А  замечательный батюшка Валерий не переставал бросать трусливого строителя панфиловского храма «под танки». Через некоторое время в местной спортшколе проводился областной, а может и республиканский, слёт детских тренеров по футболу. Отца Валерия пригласили выступить перед собравшимися спортивными наставниками в последний день мероприятия. За час до выступления батюшка вызывает меня от бетономешалки и говорит: «У меня возникло срочное дело в городе. Я уезжаю. Поговоришь с тренерами вместо меня».
Это финиш. Что я  скажу полному залу спортсменов, старших меня по  возрасту, разных национальностей и  религиозных взглядов? Возможно, и  атеисты там есть. Наш настоятель богатырского сложения, с  огромной чёрной бородой, пламенной речью, в  рясе, в  конце концов. А  я  — взъерошенный, несуразный, не полностью отряхнувшийся от  цемента юноша с  тихим голосом и  путаницей в мыслях. Святой царь и пророк Давид помоги мне! Господи Иисусе Христе, помилуй мя!
— Уважаемые тренера! Отец Валерий уехал по неотложному делу в Алма-Ату и беседовать с вами поручил мне.

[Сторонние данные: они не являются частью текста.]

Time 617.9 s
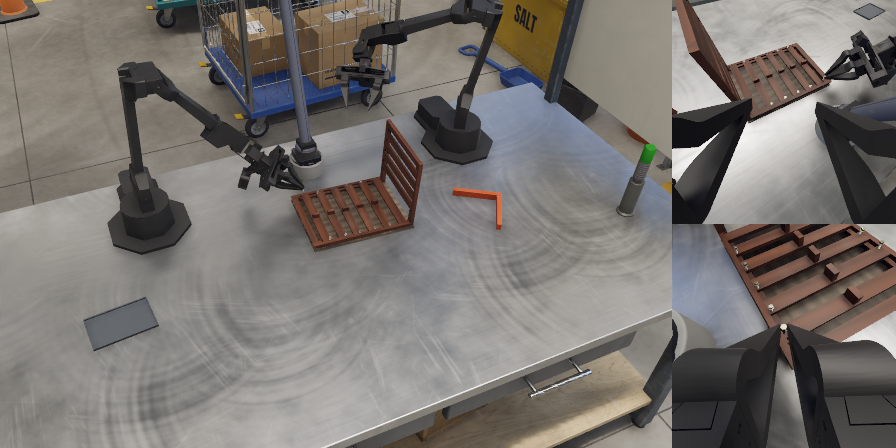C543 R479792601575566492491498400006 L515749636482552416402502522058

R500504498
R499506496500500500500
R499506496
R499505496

Каждому человеку нужно чётко определиться — верит он в Бога или нет. Когда сомнения мешают ответить на  этот вопрос, необходимо помолиться так: «Господи, если Ты есть, помоги мне поверить в Тебя, и я послужу Тебе от всего сердца». Видя ваше искреннее желание познать вечные истины и смысл жизни, Премудрый Бог пошлёт вам чудеса, знамения, сны, книги, собеседников, обстоятельства, которые, несомненно, докажут, что Он существует. И когда вы поверите в  Бога, у  вас возникнет желание узнать побольше о  Его словах, Его действиях в мире, о бессмертии души, о загробном мире, о духовной истории человечества…
Вот же удивительные обстоятельства! Я  — неудавшийся футболист, неудавшийся актёр, неудавшийся журналист  — говорю о  Господе с  тренерами возле того самого футбольного поля, где провёл самую позорную и  неудачную свою игру девять лет назад. Но благородные спортсмены не осудили меня ни за плохую игру, ни за неуверенную проповедь. Они уважительно задавали вопросы, благодарили, а  некоторые из  них проводили меня до  храма, желая продолжить беседу. Господи Иисусе Христе, помилуй мя!
Через пару месяцев меня рукоположили в  священство и  постригли в монашество. После этого проповедовать стало легче. Но всё равно, много я  встречал на  пути маленьких и  больших голиафов, много ошибался, много боялся. А впереди ждёт меня и всех нас ещё один огромный «Голиаф» — Предсмертные Испытания и Смерть. Как хочется не проиграть этот бой!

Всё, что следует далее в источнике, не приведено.